As developer advocates one of our jobs is to help developers who are experiencing issues with our products. Most developers turn to Stack Overflow to ask questions when they run into trouble (over 11.5 million questions asked to date!). We constantly monitor Stack Overflow for questions related to our products, or our personal expertise, to provide as much assistance to developers as possible. We answer a lot of questions, and it’s important that we track and analyze those questions.

How do we conduct our Stack Overflow analysis? In this post we are going to show you how to extend the Stack Overflow connector to provide real value and solve real problems. We’ll show you how we use it to monitor the products we support, improve our responsiveness, and most importantly help our fellow developers.

Example Stack Overflow questions filtering
With 11,000,000+ questions, getting relevant Stack Overflow insights on a product is a challenge. We’ll show you how we do it, with our open source Simple Data Pipe app.

The Stack Overflow Connector

In this tutorial we showed you how to build a Simple Data Pipe Connector for Stack Overflow.
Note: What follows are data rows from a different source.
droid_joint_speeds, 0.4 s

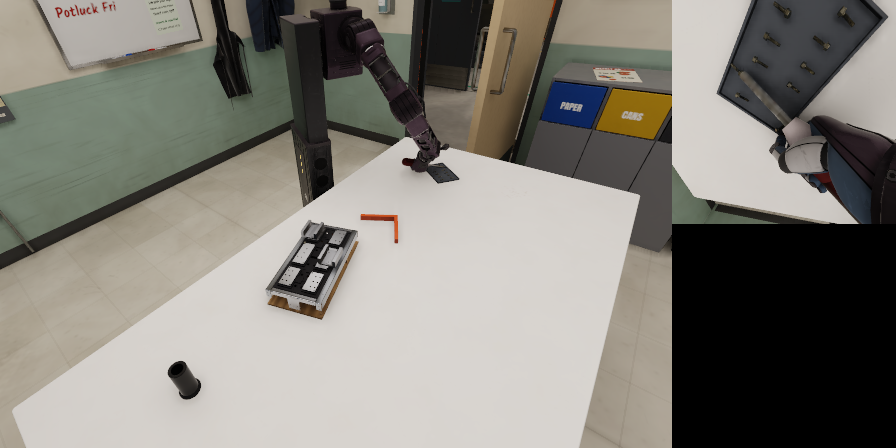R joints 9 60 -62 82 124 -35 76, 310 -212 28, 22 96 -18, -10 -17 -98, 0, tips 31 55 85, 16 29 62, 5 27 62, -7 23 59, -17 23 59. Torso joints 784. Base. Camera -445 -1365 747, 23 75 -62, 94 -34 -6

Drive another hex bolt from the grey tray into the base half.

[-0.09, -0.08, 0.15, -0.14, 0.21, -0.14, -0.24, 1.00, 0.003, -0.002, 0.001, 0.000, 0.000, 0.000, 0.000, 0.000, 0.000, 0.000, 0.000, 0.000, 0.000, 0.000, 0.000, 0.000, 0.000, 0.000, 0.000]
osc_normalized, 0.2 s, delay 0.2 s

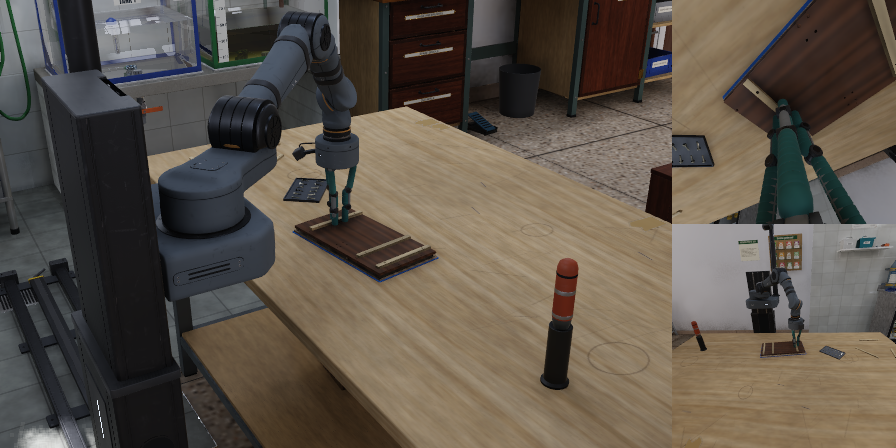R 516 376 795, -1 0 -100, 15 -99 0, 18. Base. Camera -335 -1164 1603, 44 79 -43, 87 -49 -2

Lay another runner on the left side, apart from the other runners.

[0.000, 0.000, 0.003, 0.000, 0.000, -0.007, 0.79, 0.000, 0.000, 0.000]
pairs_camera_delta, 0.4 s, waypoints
The end result was a connector that allowed users to select one of the top 30 most active tags on Stack Overflow and retrieve the 30 most active questions for that tag. While the tutorial served its purpose as a gentle introduction to Data Pipe Connector development, we really didn’t create a connector that was all that useful.

In this post we will show you how to extend the Stack Overflow connector to move data that will enable us to:

  • Find questions that we need to answer.
  • Find out which of our products are most popular on Stack Overflow.
  • Run statistics to determine response rate, acceptance rate, etc.

The Simple Data Pipe SDK

Reflecting on the Stack Overflow connector we built in the previous tutorial, it’s easy to see where it was lacking:

  • We needed to be able to select less popular and more relevant tags, such as cloudant or apache-spark.
  • We needed to be able to pull more than 30 questions.
  • We needed to pull in the questions and the answers to those questions.
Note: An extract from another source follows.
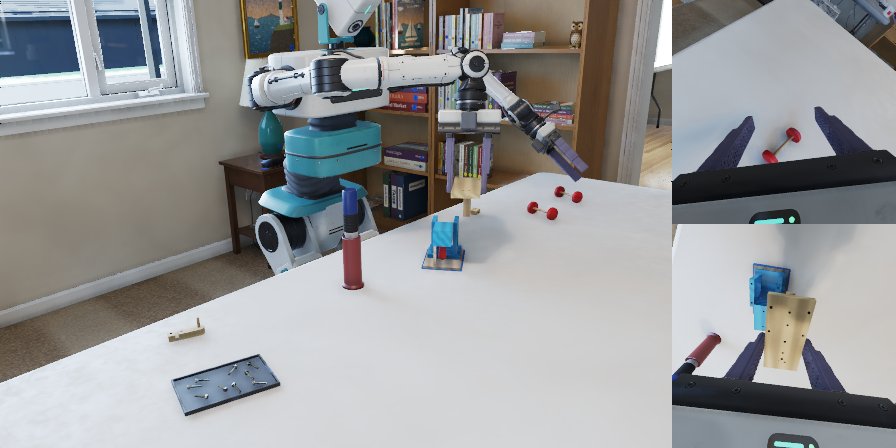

It was obvious we needed to extend our connector. The Simple Data Pipe SDK allows us to extend almost every part of the connector, including:

  • Adding custom properties to the connector configuration.
  • Customizing the user interface for managing and running the connector.
  • Massaging or enhancing the data moved from the connector into Cloudant.

Adding Custom Properties

Every pipe created in the Simple Data Pipe has a correspending document stored in the pipe_db database in Cloudant. This document contains information about the type of pipe (i.e., stackoverflow) and the configuration specific to that pipe. Here is a sample document stored for a Stack Overflow pipe:

{
  "_id": "fd1ffa968a467f73ce93d2a4720fdec4",
  "_rev": "28-666e0c198da190afafa275230e935a05",
  "connectorId": "stackoverflow",
  "name": "stackoverflow-html-tag",
  "type": "pipe",
  "version": 1,
  "clientId": "6812",
  "clientSecret": "ShxD2WxxxxxxSHxxJExX5x((",
  "oAuth": {
    "accessToken": "(R38xxxxC8WxxxPMN*Sp8Q))"
  },
  "tables": [
    {
      "name": "javascript",
      "label": "javascript"
    },
    {
      "name": "java",
      "label": "java"
    },
    // ...
    {
      "name": "html",
      "label": "html"
    }
  ],
  "selectedTableName": "html",
  "selectedTableId": "html"
}

The Simple Data Pipe SDK allows connector developers to add and access custom properties on this document. Developers can use those properties in code to make decisions on how to retrieve data from the desired data source.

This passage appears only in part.